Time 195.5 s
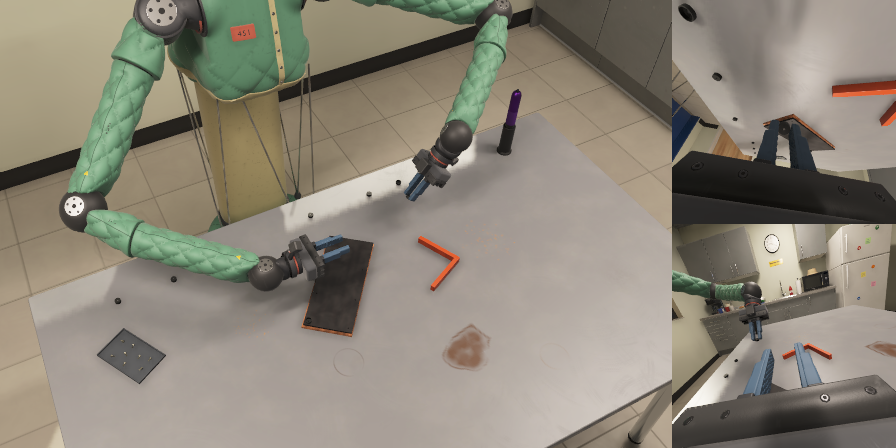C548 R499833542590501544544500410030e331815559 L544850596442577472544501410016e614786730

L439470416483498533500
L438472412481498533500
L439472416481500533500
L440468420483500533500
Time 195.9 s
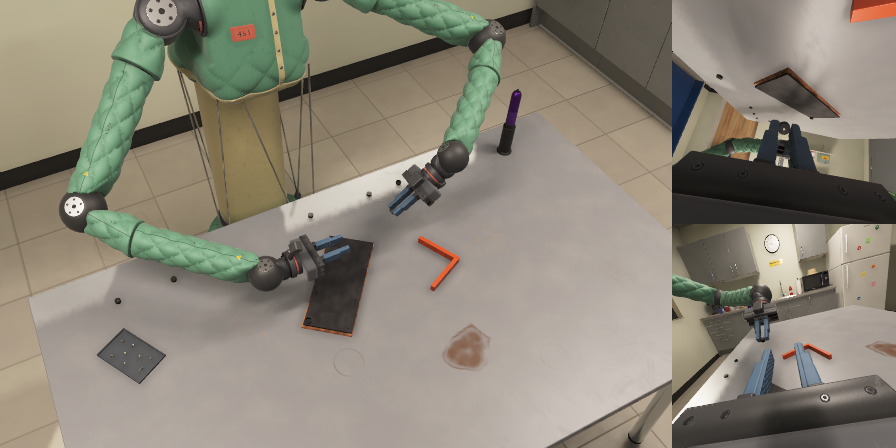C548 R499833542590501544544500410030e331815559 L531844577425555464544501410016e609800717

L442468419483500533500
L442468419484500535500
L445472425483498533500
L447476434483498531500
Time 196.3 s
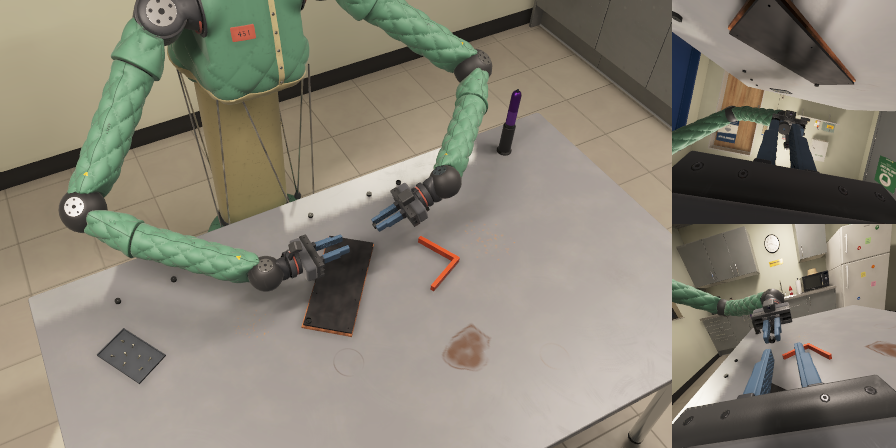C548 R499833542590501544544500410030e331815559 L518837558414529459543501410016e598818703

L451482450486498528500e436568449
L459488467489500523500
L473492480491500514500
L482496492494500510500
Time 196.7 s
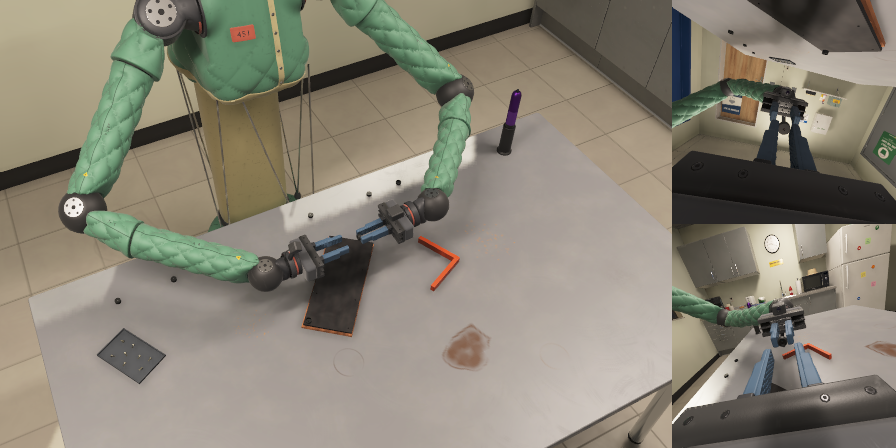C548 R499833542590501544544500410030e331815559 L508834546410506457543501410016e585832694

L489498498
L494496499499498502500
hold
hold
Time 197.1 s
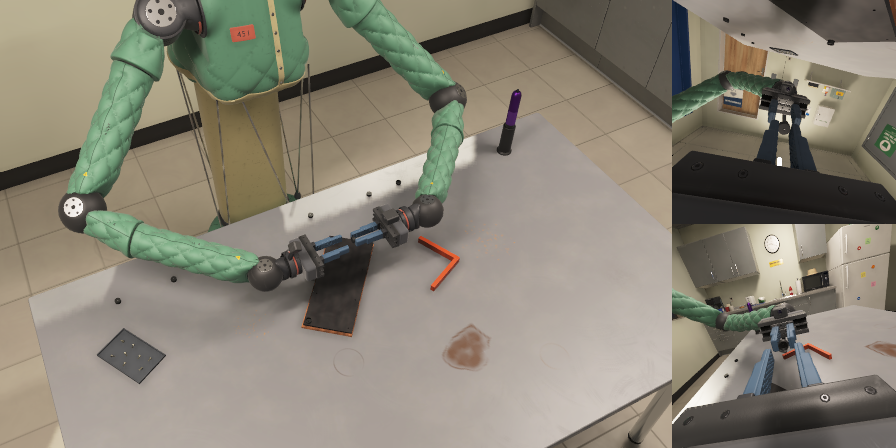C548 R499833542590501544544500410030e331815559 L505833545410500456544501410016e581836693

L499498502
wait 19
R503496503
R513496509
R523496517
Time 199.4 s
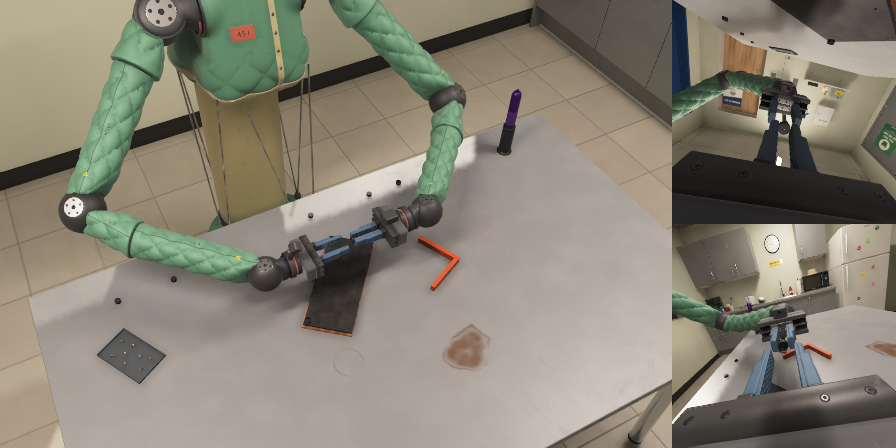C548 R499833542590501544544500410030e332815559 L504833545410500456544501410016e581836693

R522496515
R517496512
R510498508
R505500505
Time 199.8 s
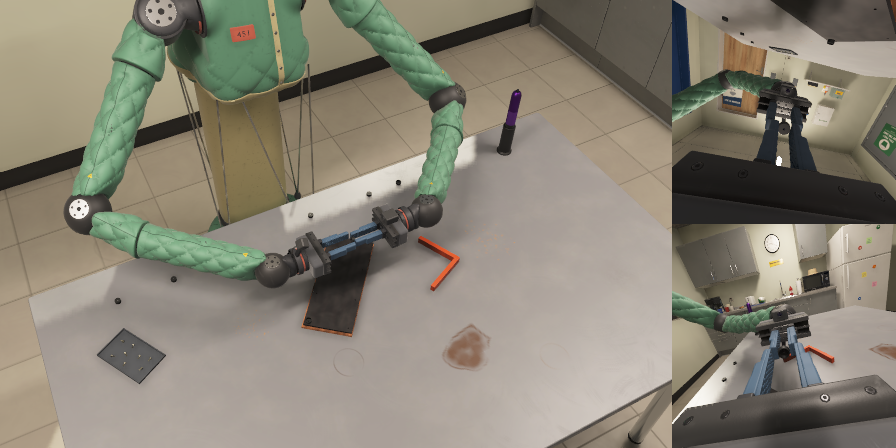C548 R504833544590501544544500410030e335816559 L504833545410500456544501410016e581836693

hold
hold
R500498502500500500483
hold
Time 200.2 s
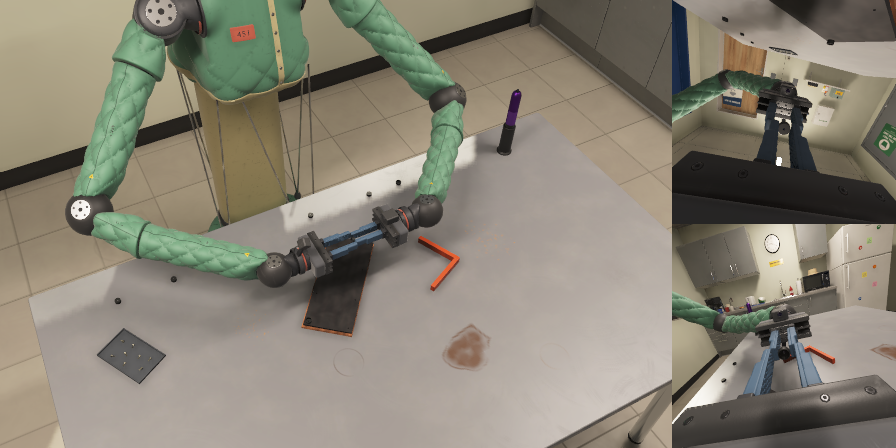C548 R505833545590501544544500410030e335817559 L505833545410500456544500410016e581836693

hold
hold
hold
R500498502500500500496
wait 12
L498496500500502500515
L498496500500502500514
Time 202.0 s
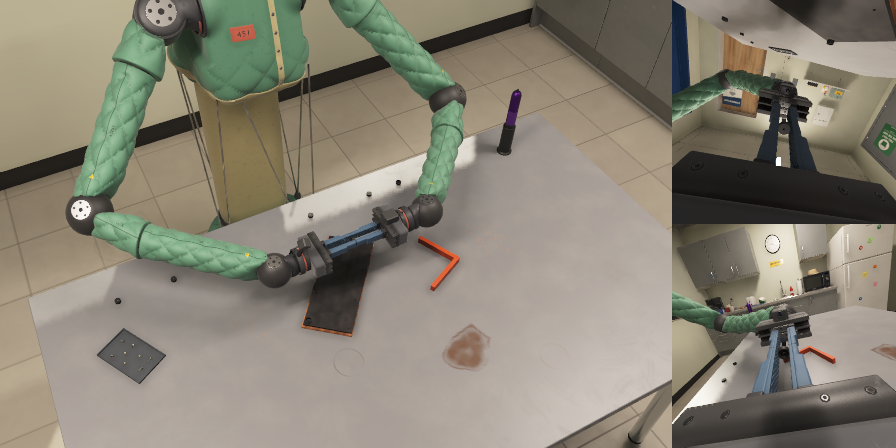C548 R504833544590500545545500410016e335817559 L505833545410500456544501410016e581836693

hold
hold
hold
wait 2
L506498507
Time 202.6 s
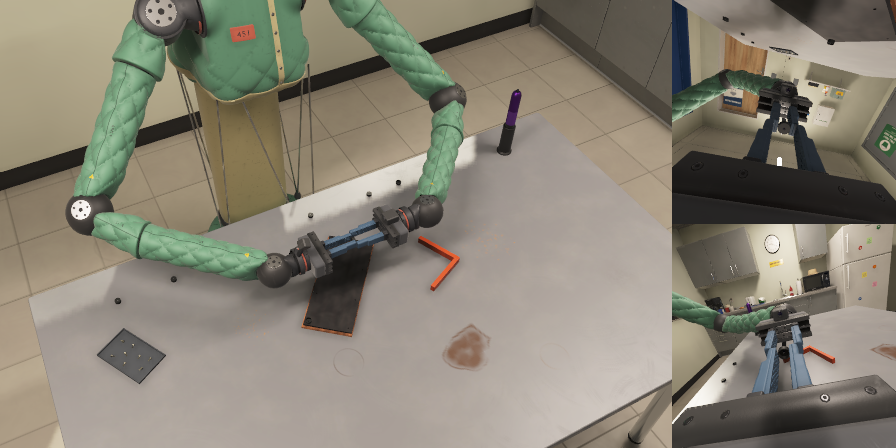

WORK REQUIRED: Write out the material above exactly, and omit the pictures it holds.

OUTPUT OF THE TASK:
Time 195.5 s
C548 R499833542590501544544500410030e331815559 L544850596442577472544501410016e614786730

L439470416483498533500
L438472412481498533500
L439472416481500533500
L440468420483500533500
Time 195.9 s
C548 R499833542590501544544500410030e331815559 L531844577425555464544501410016e609800717

L442468419483500533500
L442468419484500535500
L445472425483498533500
L447476434483498531500
Time 196.3 s
C548 R499833542590501544544500410030e331815559 L518837558414529459543501410016e598818703

L451482450486498528500e436568449
L459488467489500523500
L473492480491500514500
L482496492494500510500
Time 196.7 s
C548 R499833542590501544544500410030e331815559 L508834546410506457543501410016e585832694

L489498498
L494496499499498502500
hold
hold
Time 197.1 s
C548 R499833542590501544544500410030e331815559 L505833545410500456544501410016e581836693

L499498502
wait 19
R503496503
R513496509
R523496517
Time 199.4 s
C548 R499833542590501544544500410030e332815559 L504833545410500456544501410016e581836693

R522496515
R517496512
R510498508
R505500505
Time 199.8 s
C548 R504833544590501544544500410030e335816559 L504833545410500456544501410016e581836693

hold
hold
R500498502500500500483
hold
Time 200.2 s
C548 R505833545590501544544500410030e335817559 L505833545410500456544500410016e581836693

hold
hold
hold
R500498502500500500496
wait 12
L498496500500502500515
L498496500500502500514
Time 202.0 s
C548 R504833544590500545545500410016e335817559 L505833545410500456544501410016e581836693

hold
hold
hold
wait 2
L506498507
Time 202.6 s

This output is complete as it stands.